You should have no problem. I have two receivers and two antennas, one for local TV and the other antenna for all other programming. The switched inputs from the antennas are fed to the respective receivers. The outputs from each receiver are then split using -3dB and -6dB spliters (no amplifiers) and in the first case two TVs are connected and view the programming selected on that receiver and in the other case 4 TVs view the programming selected on the second receiver.

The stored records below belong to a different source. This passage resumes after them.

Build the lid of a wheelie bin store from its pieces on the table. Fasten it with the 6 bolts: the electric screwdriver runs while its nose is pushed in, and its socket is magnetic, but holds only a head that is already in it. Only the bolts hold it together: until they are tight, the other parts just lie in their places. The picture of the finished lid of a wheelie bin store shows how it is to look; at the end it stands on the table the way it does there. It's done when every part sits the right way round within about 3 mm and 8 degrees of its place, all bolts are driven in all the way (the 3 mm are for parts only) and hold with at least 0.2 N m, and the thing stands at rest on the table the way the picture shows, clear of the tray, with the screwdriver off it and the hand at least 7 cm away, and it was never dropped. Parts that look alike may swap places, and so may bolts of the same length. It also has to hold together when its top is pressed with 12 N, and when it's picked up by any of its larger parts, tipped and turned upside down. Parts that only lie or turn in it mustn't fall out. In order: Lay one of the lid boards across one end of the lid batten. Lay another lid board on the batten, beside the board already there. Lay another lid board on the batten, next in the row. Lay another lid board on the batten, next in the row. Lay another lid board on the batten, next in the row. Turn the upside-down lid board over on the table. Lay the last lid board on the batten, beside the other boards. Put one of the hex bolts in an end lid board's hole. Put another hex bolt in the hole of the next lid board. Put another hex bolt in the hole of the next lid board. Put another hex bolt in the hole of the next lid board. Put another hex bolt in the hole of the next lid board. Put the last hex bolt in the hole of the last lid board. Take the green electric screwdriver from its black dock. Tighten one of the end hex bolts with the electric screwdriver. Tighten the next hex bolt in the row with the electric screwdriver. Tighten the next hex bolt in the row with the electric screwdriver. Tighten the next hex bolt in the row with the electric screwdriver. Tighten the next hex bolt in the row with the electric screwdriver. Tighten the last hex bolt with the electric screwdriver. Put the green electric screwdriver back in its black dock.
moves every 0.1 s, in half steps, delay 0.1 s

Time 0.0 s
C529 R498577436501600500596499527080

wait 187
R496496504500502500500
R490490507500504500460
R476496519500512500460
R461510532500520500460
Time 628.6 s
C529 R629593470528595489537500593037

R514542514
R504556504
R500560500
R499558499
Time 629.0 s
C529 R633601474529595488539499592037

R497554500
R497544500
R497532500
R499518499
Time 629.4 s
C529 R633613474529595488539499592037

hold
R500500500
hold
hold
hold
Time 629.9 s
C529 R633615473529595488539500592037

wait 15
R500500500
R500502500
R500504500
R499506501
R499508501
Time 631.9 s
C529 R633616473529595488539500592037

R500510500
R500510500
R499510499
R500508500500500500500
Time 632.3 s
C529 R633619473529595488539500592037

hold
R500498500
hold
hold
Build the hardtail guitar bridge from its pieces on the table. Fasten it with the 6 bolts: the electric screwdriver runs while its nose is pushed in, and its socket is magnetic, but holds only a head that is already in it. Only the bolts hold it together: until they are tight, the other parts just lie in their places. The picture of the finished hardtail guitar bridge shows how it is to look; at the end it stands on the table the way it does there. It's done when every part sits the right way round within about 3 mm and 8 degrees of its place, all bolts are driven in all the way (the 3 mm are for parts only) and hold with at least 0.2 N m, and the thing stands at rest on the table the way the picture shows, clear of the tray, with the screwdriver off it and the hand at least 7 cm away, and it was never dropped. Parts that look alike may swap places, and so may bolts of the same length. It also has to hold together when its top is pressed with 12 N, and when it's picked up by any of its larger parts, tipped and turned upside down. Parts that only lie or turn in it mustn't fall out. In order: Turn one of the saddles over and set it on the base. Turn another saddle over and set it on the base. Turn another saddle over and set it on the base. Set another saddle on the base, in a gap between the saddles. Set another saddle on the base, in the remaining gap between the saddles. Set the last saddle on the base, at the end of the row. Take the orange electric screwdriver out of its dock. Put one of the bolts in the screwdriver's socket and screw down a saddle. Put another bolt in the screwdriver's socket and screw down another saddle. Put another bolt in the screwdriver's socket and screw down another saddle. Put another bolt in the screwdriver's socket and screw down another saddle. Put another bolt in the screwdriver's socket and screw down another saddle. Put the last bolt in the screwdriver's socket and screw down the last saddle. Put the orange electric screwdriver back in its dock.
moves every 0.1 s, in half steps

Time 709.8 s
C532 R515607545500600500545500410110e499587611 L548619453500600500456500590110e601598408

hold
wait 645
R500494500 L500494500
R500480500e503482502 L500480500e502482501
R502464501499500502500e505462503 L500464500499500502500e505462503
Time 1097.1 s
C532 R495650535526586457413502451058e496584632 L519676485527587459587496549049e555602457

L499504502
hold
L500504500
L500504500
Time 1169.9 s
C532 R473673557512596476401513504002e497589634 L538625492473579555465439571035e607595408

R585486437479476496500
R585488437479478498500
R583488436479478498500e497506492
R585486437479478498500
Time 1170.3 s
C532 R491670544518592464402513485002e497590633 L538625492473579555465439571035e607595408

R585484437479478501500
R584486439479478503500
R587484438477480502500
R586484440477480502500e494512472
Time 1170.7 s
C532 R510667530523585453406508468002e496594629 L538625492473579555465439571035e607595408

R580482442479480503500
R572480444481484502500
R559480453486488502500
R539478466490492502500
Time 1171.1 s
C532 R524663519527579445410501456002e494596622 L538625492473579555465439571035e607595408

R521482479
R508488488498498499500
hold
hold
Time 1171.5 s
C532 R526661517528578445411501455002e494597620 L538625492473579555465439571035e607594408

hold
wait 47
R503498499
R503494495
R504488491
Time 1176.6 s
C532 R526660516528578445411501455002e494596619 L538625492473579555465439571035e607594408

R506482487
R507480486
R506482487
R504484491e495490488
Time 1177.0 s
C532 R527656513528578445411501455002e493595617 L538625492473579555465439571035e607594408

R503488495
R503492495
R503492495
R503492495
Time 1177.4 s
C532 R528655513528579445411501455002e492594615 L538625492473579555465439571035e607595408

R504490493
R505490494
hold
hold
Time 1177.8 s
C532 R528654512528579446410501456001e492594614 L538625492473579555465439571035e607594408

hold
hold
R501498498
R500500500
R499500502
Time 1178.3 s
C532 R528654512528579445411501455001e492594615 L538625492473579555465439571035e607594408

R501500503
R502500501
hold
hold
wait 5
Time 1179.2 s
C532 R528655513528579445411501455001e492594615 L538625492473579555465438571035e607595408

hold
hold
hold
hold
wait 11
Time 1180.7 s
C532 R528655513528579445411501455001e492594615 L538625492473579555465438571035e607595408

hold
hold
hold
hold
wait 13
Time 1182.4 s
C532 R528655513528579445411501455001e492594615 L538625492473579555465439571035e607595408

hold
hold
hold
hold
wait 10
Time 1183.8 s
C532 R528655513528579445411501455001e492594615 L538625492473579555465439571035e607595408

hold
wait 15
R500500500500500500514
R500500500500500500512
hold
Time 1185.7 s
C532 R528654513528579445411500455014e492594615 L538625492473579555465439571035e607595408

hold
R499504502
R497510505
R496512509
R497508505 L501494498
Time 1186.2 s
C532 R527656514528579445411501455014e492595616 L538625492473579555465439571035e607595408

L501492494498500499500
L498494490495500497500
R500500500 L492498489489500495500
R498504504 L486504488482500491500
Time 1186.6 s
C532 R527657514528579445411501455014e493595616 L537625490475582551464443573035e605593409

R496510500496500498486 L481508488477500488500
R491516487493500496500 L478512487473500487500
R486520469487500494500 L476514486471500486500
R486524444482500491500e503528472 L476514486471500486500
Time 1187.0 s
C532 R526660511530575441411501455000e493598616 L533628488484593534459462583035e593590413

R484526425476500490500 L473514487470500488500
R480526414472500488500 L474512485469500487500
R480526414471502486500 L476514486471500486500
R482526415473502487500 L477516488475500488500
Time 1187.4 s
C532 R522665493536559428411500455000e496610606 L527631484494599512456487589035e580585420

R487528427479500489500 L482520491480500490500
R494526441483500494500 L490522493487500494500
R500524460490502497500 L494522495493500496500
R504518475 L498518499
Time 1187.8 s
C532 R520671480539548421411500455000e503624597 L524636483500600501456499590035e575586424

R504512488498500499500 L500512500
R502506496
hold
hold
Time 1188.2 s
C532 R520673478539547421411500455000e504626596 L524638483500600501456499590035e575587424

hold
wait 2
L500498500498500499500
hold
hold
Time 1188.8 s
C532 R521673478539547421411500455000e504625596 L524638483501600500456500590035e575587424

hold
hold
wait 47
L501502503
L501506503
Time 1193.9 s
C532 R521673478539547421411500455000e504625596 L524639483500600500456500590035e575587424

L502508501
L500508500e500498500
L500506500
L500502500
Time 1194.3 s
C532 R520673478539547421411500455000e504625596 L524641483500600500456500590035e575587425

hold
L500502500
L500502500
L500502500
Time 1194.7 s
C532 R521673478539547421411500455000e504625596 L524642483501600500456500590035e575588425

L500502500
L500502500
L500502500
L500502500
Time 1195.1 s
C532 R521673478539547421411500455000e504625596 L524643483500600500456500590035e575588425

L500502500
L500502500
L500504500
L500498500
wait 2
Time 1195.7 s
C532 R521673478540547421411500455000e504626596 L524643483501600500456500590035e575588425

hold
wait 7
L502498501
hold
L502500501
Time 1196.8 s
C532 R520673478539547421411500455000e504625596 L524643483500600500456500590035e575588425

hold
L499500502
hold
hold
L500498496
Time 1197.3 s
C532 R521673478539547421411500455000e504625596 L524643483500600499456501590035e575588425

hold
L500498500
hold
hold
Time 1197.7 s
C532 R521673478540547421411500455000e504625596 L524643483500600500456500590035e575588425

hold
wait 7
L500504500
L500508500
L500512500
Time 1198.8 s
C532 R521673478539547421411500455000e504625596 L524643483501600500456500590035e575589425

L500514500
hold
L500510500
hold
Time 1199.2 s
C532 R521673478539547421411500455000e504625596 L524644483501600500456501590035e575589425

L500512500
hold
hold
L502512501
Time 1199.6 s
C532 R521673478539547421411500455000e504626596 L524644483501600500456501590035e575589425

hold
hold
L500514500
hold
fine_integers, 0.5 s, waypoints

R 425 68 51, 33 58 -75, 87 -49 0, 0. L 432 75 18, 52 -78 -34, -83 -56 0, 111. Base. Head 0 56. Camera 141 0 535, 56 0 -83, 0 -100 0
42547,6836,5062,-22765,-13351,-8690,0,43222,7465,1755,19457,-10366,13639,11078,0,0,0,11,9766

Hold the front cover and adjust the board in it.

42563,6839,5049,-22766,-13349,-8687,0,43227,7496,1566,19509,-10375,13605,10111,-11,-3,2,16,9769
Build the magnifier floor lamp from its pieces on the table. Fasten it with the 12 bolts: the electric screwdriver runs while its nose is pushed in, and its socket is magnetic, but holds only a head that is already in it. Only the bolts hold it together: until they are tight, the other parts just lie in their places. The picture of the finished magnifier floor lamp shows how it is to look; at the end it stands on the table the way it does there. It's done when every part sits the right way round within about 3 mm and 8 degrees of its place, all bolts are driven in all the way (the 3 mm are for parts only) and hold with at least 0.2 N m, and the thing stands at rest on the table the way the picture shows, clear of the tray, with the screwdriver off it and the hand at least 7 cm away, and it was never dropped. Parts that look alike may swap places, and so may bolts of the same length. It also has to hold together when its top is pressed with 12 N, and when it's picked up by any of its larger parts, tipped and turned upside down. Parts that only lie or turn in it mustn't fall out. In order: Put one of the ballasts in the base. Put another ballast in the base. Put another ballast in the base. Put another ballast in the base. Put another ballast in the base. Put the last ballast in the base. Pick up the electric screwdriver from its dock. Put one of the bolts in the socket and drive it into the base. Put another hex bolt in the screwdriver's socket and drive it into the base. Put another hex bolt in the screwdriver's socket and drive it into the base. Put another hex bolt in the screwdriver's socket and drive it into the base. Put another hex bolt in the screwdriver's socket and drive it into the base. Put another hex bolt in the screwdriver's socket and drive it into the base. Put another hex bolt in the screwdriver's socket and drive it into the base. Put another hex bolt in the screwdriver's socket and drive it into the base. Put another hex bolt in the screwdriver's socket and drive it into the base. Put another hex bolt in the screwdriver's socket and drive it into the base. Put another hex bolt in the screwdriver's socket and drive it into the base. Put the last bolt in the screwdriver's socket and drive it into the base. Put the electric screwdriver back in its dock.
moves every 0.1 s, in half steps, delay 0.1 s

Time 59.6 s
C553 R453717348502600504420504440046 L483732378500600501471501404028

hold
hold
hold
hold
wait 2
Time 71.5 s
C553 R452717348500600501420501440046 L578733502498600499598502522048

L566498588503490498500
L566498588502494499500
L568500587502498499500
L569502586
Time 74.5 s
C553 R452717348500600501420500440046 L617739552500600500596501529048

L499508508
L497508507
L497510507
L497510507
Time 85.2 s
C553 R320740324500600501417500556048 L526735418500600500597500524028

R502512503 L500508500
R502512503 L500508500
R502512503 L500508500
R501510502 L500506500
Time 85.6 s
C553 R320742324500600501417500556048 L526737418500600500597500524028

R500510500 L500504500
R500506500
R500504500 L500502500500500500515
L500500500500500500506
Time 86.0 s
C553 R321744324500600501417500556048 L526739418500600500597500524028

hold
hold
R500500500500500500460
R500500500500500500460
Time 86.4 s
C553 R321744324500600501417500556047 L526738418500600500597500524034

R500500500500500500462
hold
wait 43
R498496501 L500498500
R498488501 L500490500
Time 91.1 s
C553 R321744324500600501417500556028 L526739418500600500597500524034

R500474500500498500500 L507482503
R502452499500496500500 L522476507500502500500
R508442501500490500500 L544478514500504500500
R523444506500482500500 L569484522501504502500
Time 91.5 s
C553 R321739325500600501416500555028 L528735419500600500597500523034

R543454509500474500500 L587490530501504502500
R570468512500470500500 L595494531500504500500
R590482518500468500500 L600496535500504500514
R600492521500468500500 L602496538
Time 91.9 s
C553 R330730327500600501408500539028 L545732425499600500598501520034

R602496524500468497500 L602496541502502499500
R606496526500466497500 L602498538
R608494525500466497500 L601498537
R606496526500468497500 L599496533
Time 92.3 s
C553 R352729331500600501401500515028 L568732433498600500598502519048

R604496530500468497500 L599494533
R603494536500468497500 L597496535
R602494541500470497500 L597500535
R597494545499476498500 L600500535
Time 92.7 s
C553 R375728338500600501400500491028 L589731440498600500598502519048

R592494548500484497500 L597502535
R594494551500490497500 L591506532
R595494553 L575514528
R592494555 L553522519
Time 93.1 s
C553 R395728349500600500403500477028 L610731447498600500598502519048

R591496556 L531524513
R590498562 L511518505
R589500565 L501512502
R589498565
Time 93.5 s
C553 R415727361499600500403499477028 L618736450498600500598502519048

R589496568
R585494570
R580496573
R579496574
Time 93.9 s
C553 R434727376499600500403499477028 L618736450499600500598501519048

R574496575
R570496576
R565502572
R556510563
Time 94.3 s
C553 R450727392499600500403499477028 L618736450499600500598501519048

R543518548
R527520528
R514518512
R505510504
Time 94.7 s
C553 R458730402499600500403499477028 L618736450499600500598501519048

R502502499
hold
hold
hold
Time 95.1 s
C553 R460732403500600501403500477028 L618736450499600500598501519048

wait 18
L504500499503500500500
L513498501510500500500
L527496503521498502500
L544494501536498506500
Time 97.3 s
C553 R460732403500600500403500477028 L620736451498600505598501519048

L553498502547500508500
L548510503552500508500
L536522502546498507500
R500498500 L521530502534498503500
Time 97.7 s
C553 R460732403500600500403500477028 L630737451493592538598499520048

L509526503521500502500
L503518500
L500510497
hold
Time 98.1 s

Within your home there should be sufficient signal level to distribute to 4 sets without needing an amplifier. Good passive spliters should be adequate.

RB

jas> Here's what I have. I've got a family room downstairs with one Direct

Reply to
RB

Sound like you ran into what I did. My big screen has the ability to see the cable connection(same situation as the satellite). All of my other TVs are older and require a converter box because they can not see the digital channels. I ended up with separate boxes so I could change the channels and watch different programming on each.

Reply to
SQLit

If you want to watch the same program on all the TVs then using an amplified splitter on the output of the satellite receiver and feeding some number of TVs should work fine -- virtually any number of TVs could be fed with the correct combination of amplifiers and splitters. What results are you seeing? Have you taken into account that any one of the critical components in the system migh be bad "out of the box"?

Oh, and if the signal levels are wildly different a simple diplexer might not give you the results you are seeking -- you might want to leave it out for testing purposes. Even using selective channel inserters it gets tricky sometimes and adjacent channel interference is often a problem.

Reply to
John McGaw

I'll suggest to run RCA cables from the receivers instead of using the composite signal. Quality improves a lot. You'll need also IR repeaters for controlling the DTV receivers from the room where you are actually seeing the TV

Reply to
Faustino Dina

Only one thing. In your case, you _don't_ want a Diplexer to add the off-air antenna. A simple splitter/combiner will work just fine.

As long as you're accepting the limitations you've noted, sure.

Yes.

Other than changing diplexers for splitters, no.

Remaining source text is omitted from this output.